Salah satu faktor penyebab depresi ini adalah kurangnya tingkat pengetahuan individu. Kurangnya tingkat pengetahuan individu terkait sikap dalam menghadapi bencana gempa bumi yang terjadi secara mendadak menyebabkan individu rentan mengalami depresi. Faktor penyebab depresi ini juga mempengaruhi kerentanan individu. Pada penelitian oleh Gao et al. (2019), penyintas bencana gempa bumi dengan rentang usia 18 tahun masih mengalami depresi karena pengalaman gempa bumi yang mengguncangnya. Gejala depresi lebih tinggi pada lansia penyintas gempa bumi karena lansia merupakan kelompok rentan (Liang, 2016).

Situasi emosional setelah kejadian gempa bumi ternyata mempengaruhi pola tidur seseorang. Menurut Khazaie et al. (2019) insomnia terjadi saat bencana karena dipengaruhi oleh stress dan kecemasan. Insomnia merupakan gangguan kesulitan tidur yang dapat dialami oleh korban pasca gempa bumi. Berdasarkan penelitian Rohmah et al. (2023) menunjukkan sebesar 20,4% masyarakat tidak mengalami insomnia, sementara 79,6% mengalami insomnia pada korban gempa bumi. Penelitian yang dilakukan oleh Khazaie et al. (2019) menunjukkan bahwa 4% sampel pada penelitian mengalami kualitas tidur yang sangat buruk atau insomnia yang tinggi, sehingga individu mengalami penurunan kualitas tidur dan adanya peningkatan insomnia setelah terjadinya gempa bumi.

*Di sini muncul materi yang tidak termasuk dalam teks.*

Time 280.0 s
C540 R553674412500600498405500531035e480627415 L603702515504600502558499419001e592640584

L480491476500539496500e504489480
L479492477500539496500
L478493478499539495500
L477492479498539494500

Pada penyintas gempa bumi memiliki pikiran negatif secara terus-menerus terhadap kemungkinan yang akan terjadi kedepannya. Para penyintas merasakan kegelisahan secara berulang pada gempa yang mungkin dapat terjadi kembali atau gempa susulan (Sugiura et al., 2013). Hal ini akan menjadi pemicu munculnya insomnia pada individu. Insomnia juga dipengaruhi oleh tingkat stress, depresi, dan kecemasan yang tinggi (Rohmah et al., 2023). 

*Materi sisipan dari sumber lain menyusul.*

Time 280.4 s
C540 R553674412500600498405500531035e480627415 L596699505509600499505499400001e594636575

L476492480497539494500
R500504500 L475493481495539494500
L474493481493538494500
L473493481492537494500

Reaksi psikologis pasca bencana pada anak-anak dipengaruhi oleh usianya. Hal ini disebabkan karena usia menjadi faktor penting dalam menentukan sejauh mana anak memahami peristiwa bencana. (Thoyibah et al., 2019). Anak-anak yang menjadi penyintas gempa bumi sering menunjukkan gejala ketakutan tinggi, gejala somatik, masalah kognitif, perubahan perilaku, dan masalah sosial. Anak-anak juga mengalami gangguan tidur, seperti mimpi buruk, seperti mudah tersinggung. Berdasarkan penelitian yang dilakukan oleh Thoyibah et al. (2019), anak-anak penyintas gempa bumi mengutarakan bahwa mereka takut untuk masuk ke dalam rumahnya setelah peristiwa gempa bumi.

Anak-anak yang menjadi korban gempa mengalami perubahan perilaku, seperti menjadi lebih sensitif, mudah menangis, cepat marah, dan yang sebelumnya ceria, setelah gempa menjadi lebih pendiam dan cenderung mengisolasi diri dari lingkungan sekitar (Thoyibah et al., 2019). Perilaku yang ditampilkan anak-anak penyintas gempa bumi bisa menjadi tidak konsisten, seperti mudah marah, tidak sopan, dan emosional yang lebih sensitif. Berdasarkan penelitian dari Gurwitch et al. (2015), anak-anak menjadi kurang tertarik dengan aktivitas sekolah akibat masalah somatik, seperti rasa sakit yang mempengaruhi kehadiran mereka di sekolah, sehingga anak penyintas gempa bumi mengalami penurunan dalam keterampilan dan prestasi akademik mereka.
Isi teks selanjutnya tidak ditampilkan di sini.